There was Cygnus Solutions, which I believe maintained GNU software (debugger, binutils) and contributed large parts of gcc. Cygnus was bought by Red Hat for $674M in 1999.
HN folks may recognize EFF board member John Gilmore as the founder.
And also Michael Tiemann (now at RedHat), and David Henkel-Wallace (now at Technical Illusions, making CastAR).
Their slogan was "We make free software affordable". (In answer to the anti-slogans: "Free software: more expensive than money" and "Linux is only free if your time is worthless".)
I asked David if they named the company "Cygnus" after grepping /usr/dict/words for "gnu". He answered no, because if they'd thought of doing that, they would have named it "Wingnut".
The funniest thing is that David shot that back without missing a beat, with a perfectly straight face, and a somber tone that suggested he deeply regretted the missed opportunity.
Did you know that the word "gnullable" wasn't in /usr/dict/words either?
"Wingnut" (sometimes "wing-nut") is an American political term used as a slur referring to a person who holds extreme, and often irrational, political views usually with a religious overtone.
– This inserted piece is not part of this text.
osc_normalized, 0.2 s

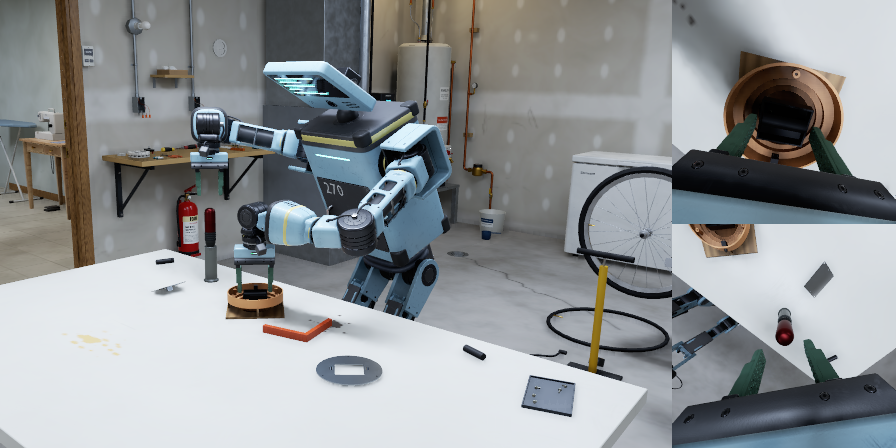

According to Merriam-Webster, it is "a mentally deranged person" or "one who advocates extreme measures or changes : radical."
Cygnus were the go-to company for GCC/GNU related work for hire, like doing compiler toolchain and support for your new embedded platform/new cpu. Even the name was a recursive acronym, like GNU: "Cygnus, Your GNu Support"
I was at Cygnus (and still at RH). The total deal value was actually much higher because it was a stock deal and the Red Hat stock price kept climbing before everything was wrapped up.
HN folks may recognize EFF board member John Gilmore as the founder.